The decision not to file criminal charges comes about a month after a King County inquest jury reached mixed findings on the shooting. Four of eight jurors found that Birk wasn’t facing an imminent threat when he fatally shot Williams, and that he didn’t give Williams sufficient time to put down a knife he was carrying during their confrontation on a Seattle sidewalk.

One juror found that Birk faced a threat and gave Williams sufficient time; three others answered “unknown.”

Four jurors determined Birk believed he was in danger when he encountered Williams, while four others answered “unknown.”
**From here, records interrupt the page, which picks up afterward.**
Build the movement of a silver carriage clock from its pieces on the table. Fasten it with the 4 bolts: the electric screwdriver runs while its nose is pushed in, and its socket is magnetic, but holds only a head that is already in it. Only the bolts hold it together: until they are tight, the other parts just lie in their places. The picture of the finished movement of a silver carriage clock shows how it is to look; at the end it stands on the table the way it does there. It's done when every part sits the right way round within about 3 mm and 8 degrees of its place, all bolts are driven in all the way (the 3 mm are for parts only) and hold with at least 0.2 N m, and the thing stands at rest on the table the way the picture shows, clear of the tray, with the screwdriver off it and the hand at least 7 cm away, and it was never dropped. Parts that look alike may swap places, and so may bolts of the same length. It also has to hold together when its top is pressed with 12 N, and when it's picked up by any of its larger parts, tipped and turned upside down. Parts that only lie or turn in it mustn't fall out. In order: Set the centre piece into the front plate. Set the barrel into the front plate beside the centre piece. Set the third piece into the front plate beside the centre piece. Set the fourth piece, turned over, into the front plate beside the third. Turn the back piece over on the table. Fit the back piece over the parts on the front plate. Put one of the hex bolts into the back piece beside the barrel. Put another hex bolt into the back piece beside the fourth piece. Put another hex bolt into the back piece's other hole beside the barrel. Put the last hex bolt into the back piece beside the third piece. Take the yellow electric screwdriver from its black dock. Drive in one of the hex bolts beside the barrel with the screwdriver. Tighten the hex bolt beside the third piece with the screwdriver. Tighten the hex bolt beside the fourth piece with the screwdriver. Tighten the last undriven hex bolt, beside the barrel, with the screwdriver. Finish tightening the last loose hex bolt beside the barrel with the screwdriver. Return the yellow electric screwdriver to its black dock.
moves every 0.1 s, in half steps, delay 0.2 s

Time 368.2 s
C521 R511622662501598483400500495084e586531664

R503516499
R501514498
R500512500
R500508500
The findings regarding the actual threat to Birk stand in contrast to previous King County inquest decisions, in which jurors have almost always upheld the actions of police officers involved in deadly shootings.

Inquest jurors weren’t asked to weigh whether Birk was guilty or innocent of wrongdoing in the shooting.
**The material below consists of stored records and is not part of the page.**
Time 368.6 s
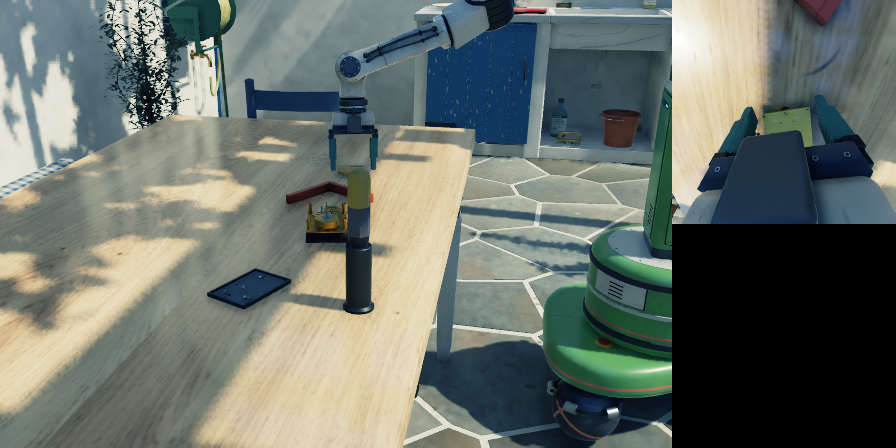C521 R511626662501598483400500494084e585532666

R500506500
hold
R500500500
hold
The results were reviewed by the Prosecutor’s Office to help determine whether to file criminal charges.

Even before the inquest, Birk, 27, who joined the department in July 2008, had been stripped of his gun and badge as a result of the preliminary finding by the Firearms Review Board and Diaz, the police chief, that the shooting was unjustified, sources said. The board waited to make a final decision until after the inquest.

The board, made up of Deputy Chief Clark Kimerer, two captains and a lieutenant, heard testimony in October from civilian witnesses and police investigators. One board member sat in on the inquest. The board determines if officer shootings fall within department policies and procedures. The inquest jury sifted through conflicting testimony and two patrol-car videos and audio that captured some of the confrontation at Boren Avenue and Howell Street but not the shooting itself. Their answers did not have to be unanimous.
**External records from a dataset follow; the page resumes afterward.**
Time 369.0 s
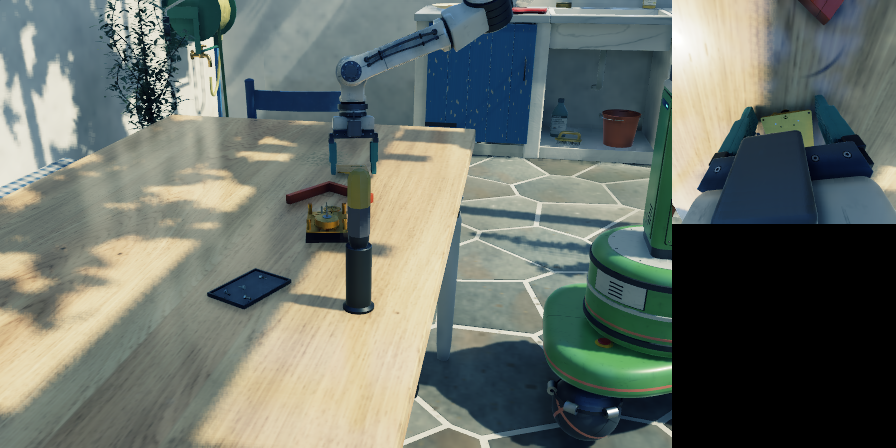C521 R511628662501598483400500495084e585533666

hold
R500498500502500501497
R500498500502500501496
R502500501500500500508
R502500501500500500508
Evidence presented during the inquest showed about four seconds elapsed between Birk’s first order to Williams to put down the knife and when he fired.

The shooting occurred after Birk saw Williams cross the street holding a flat piece of wood and a knife with a 3-inch blade. Williams, a member of Canada’s First Nations people, used the knife for carving, his family says.

Birk got out of his patrol car and followed Williams onto the sidewalk. Birk shouted at Williams to get his attention and ordered him three times to put down the knife. Birk fired when Williams didn’t respond, hitting him four times.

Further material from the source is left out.